Parentheses, quotation marks or not, romanisations are italicised by default in text, whenever they assume an auxiliary function to the script forms.

When we flip through Wehr, Steingass, Oxford, Monier-Williams, Jaschke, etc., they are full of examples of romanisations after headwords, in parentheses, in quotation marks, on their own, whatever, but all romanisations are italic, regardless of the environment the romanisations are found in after the headwords. On a quick glance, there were 10 romanisations in parentheses on the Wehr page I gave before alone. This simultaneous consistency of formatting romanisations as italic in reference works is what we have failed to appreciate so far in our infrastructure. And, this standard practice in reference works is supported by good rationales which are very relevant to us too. Wyang (talk) 03:50, 17 March 2018 (UTC)
@Wyang, don't be patronizing. I doesn't help your argument. I saw your links and understand the issue. I disagree and my points are above. I don't want to get into it with you any further. --Victar (talk) 04:10, 17 March 2018 (UTC)
@Victar: Sorry if you found it patronizing. The discussion is directed towards the arguments, and none towards the people. Your points were: (1) that reference works adopt italicity out of functional necessity and that such necessity is nonexistent when romanisations are enclosed in parentheses, which is incorrect as the italicity was a universal stylistic preference in lexicography as shown above, independent of text environment; (2) that italicity brings about a reduced legibility, also unsupported by our routine italicisation of Latin-script terms, many of which are no less diacritics-heavy. This is not a personal preference vote; it is a site-wide style format change which must be carefully deliberated on, and I unfortunately did not find the arguments above sufficiently reasoning-robust to balance the overwhelming evidence of a standard practice of italicisation in reference works. Wyang (talk) 04:56, 17 March 2018 (UTC)
Symbol support vote.svg Support --Anatoli T. (обсудить/вклад) 02:57, 17 March 2018 (UTC)

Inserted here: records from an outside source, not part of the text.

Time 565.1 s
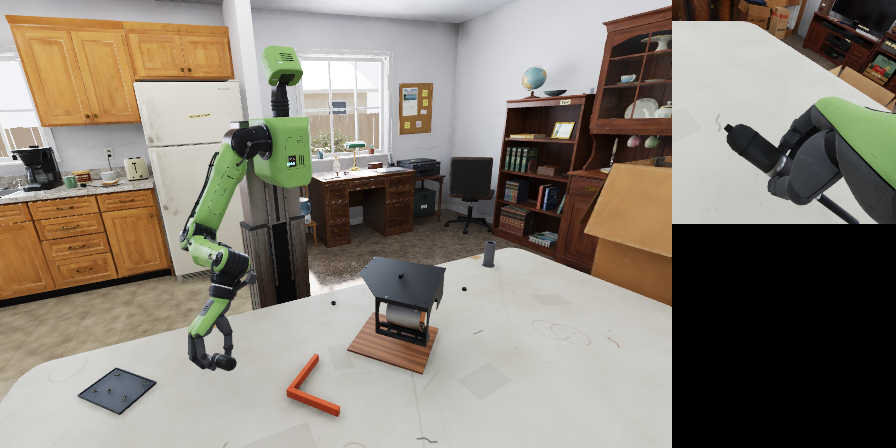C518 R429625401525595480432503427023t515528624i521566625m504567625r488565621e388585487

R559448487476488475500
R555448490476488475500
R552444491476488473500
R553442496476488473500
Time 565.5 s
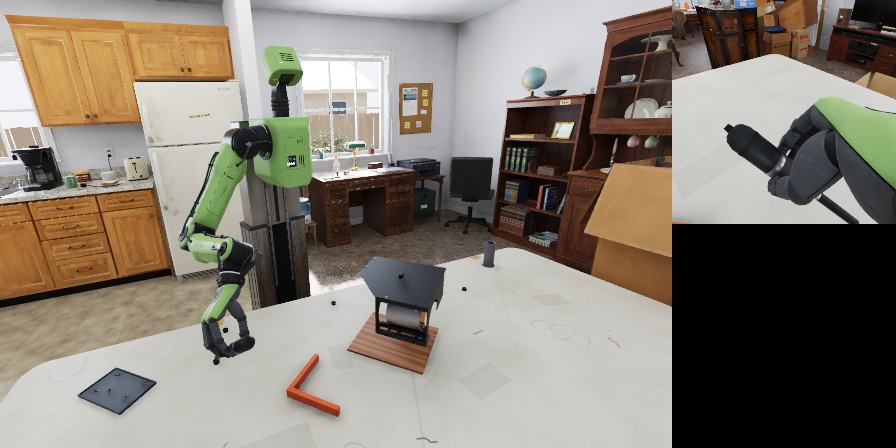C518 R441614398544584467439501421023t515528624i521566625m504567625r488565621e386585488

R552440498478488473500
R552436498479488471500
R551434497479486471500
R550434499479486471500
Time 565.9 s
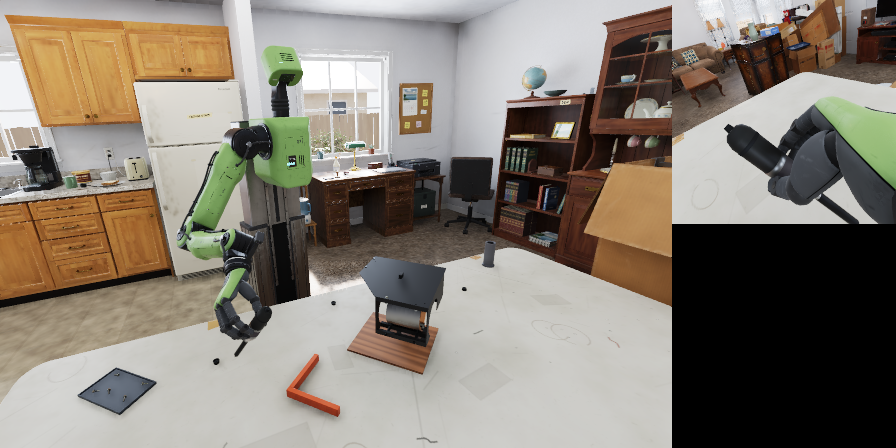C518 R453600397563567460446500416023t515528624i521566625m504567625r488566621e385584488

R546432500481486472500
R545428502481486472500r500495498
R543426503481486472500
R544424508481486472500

Passed and discussion closed. This and the February discussion have been around for sufficiently long- and as Korn said in the Japanese discussion below, those with interest have already expressed their opinions. No substantial opposing argumentation was put forth, compared to what we have as the literature and lexicographic evidence for unifying it as italicised. This affects and interests some people much more than others who may barely view and manage non-Latin-script entries. This isn't a popular polling station or a place for musings, but rather a “think tank” where arguments for and against should be proposed and evaluated in the presence of each other. Wyang (talk) 09:08, 17 March 2018 (UTC)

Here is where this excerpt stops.